Der stets humorvolle Oberbayer Walter Zeller aus Hammerau fuhr beim Eifelrennen im Lauf der Halbliterklasse mit seiner unverkleideten Boxer BMW (Foto oben) einen glanzvollen Start-Ziel-Sieg heraus. Mit augenscheinlicher Leichtigkeit und Eleganz steuerte er den schwer zu beherrschenden Querläufer um den Ring, der ein Optimum an Können erfordert. Dabei demonstrierte der BMW-Spitzenfahrer den „klassischen“ Fahrstil: Mann und Motorrad bildeten eine Linie, die Knie blieben am Tank. (Nichts da mit „Beinchen biege dich“ oder anderen Praktiken). In den Kurven zeigte Zeller maximale Schräglage, die allerdings durch die seitlich herausragenden Zylinder der Maschine begrenzt war. Keiner seiner Gegner aus dem In- und Ausland, der in diesem deutschen Meisterschaftslauf ebenfalls eine BMW oder aber die Norton lenkte, war fahrerisch in der Lage, den überlegenen Bayern von der Spitzenposition zu verdrängen.
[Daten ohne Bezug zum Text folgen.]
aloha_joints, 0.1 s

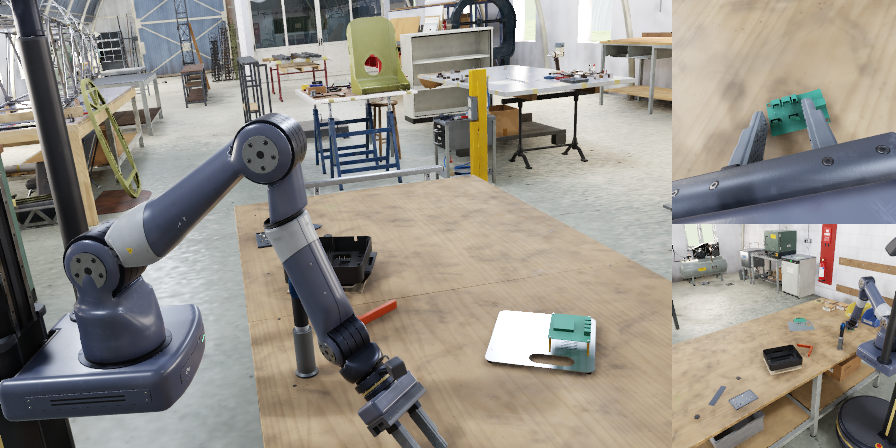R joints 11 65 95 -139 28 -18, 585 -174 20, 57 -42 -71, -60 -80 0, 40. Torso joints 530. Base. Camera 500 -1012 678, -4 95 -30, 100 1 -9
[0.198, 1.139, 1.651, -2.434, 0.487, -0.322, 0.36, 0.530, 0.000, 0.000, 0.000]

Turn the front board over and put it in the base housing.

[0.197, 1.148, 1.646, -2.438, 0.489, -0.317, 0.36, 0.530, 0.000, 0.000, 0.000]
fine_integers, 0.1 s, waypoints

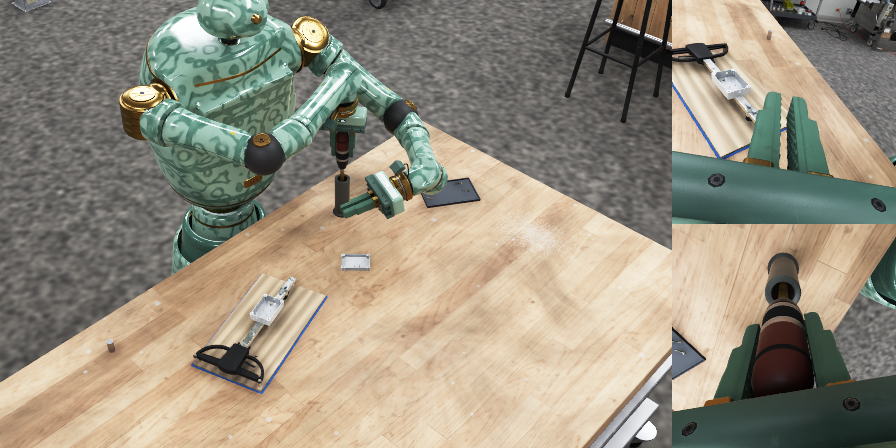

Bei Regen wäre der Schlechtwetter-Spezialist Gerold Klinger aus Österreich, ebenfalls auf BMW, ein ernst zu nehmender Rivale gewesen, doch die Veranstaltung fand bei strahlendem Sonnenschein statt. So aber deklassierte Walter Zeller seine gesamte Konkurrenz!
Würde er auch einen Monat später beim Weltmeisterschaftslauf auf dem Nürburgring erfolgreich sein? Diesmal reiste die Weltelite der Motorradrennfahrer in die Eifel. Die italienischen Firmen Gilera und MV Agusta setzten ihre besten Werkspiloten auf die überaus schnellen Vierzylinder Kraftpakete. Als Titelverteidiger erschien Geoffrey Duke mit der Gilera. Der Höhepunkt des Rennens: Walter Zeller mit der PS-unterlegenen BMW jagte den Weltmeister Duke, der mit Rekordrunden versuchte, sich von dem Rivalen aus Bayern zu lösen, doch der ließ sich nicht abschütteln! Der Sieger des Weltmeisterschaftslaufs hieß Duke. Zeller aber hatte alle weiteren Vierzylinder-Piloten zu Statisten degradiert. 1956 erkämpfte der Weltklassefahrer aus Hammerau die Vizeweltmeisterschaft (Foto rechts).
Ein Jahr später musste er aus familiären Gründen den Rennsport aufgeben. Nachdem sich Gilera Ende 1957 vom Grand-Prix-Sport zurückzog, saß auch Geoffrey Duke bei einigen Rennen auf der BMW, doch an den fahrtechnischen Eigenheiten der Maschine mit dem querläufigen Boxermotor fand der sechsmalige Weltmeister keine rechte Freude: Die von ihm und BMW erhofften großen Erfolge blieben aus. Rückblickend kann ich sagen: Es gab, von ein paar „Eintagsfliegen“ abgesehen, nur zwei Rennfahrer, die die 500er Solo BMW hundertprozentig beherrschten; Georg Meier und Walter Zeller.